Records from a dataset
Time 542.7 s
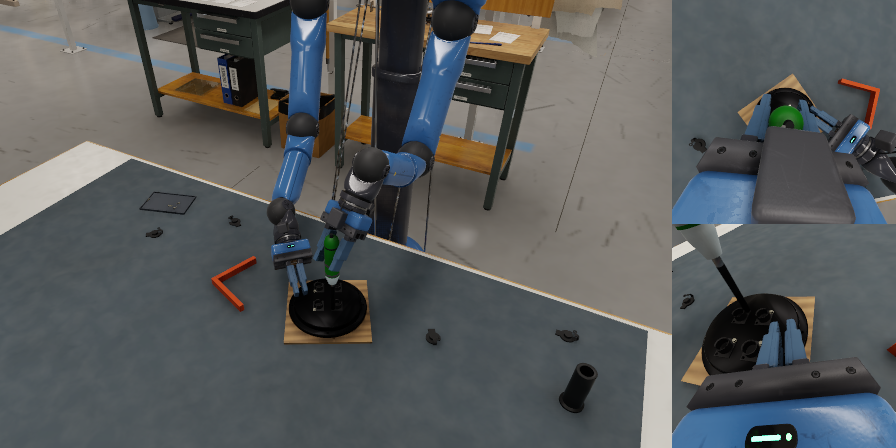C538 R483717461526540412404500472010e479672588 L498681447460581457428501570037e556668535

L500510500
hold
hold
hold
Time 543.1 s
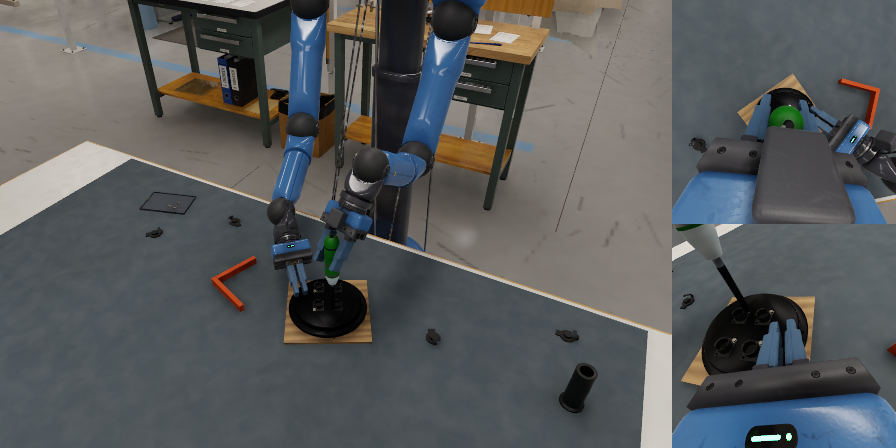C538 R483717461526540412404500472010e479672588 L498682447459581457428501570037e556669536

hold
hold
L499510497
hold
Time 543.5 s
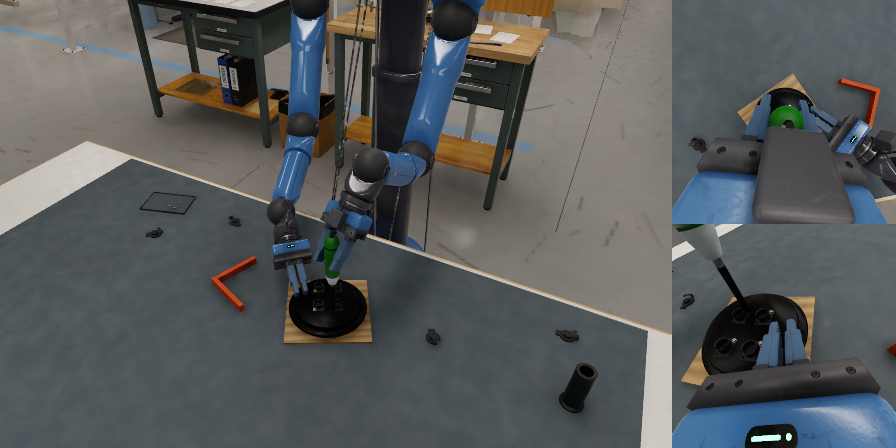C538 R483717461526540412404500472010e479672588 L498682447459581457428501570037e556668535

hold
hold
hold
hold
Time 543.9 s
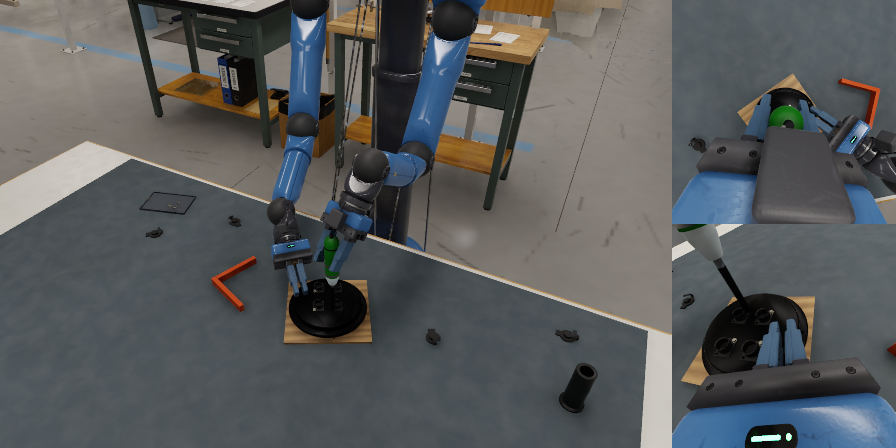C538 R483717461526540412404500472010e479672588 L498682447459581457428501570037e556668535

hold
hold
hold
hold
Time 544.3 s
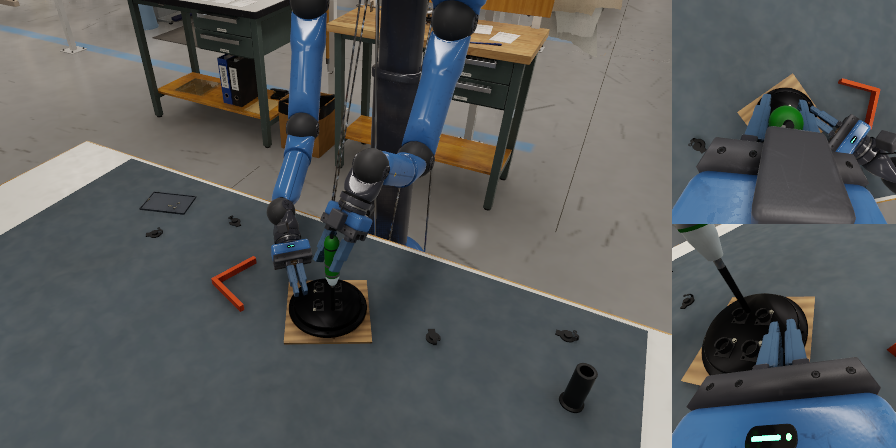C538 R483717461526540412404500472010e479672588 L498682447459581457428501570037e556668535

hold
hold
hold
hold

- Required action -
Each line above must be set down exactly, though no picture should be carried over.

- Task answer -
Time 542.7 s
C538 R483717461526540412404500472010e479672588 L498681447460581457428501570037e556668535

L500510500
hold
hold
hold
Time 543.1 s
C538 R483717461526540412404500472010e479672588 L498682447459581457428501570037e556669536

hold
hold
L499510497
hold
Time 543.5 s
C538 R483717461526540412404500472010e479672588 L498682447459581457428501570037e556668535

hold
hold
hold
hold
Time 543.9 s
C538 R483717461526540412404500472010e479672588 L498682447459581457428501570037e556668535

hold
hold
hold
hold
Time 544.3 s
C538 R483717461526540412404500472010e479672588 L498682447459581457428501570037e556668535

hold
hold
hold
hold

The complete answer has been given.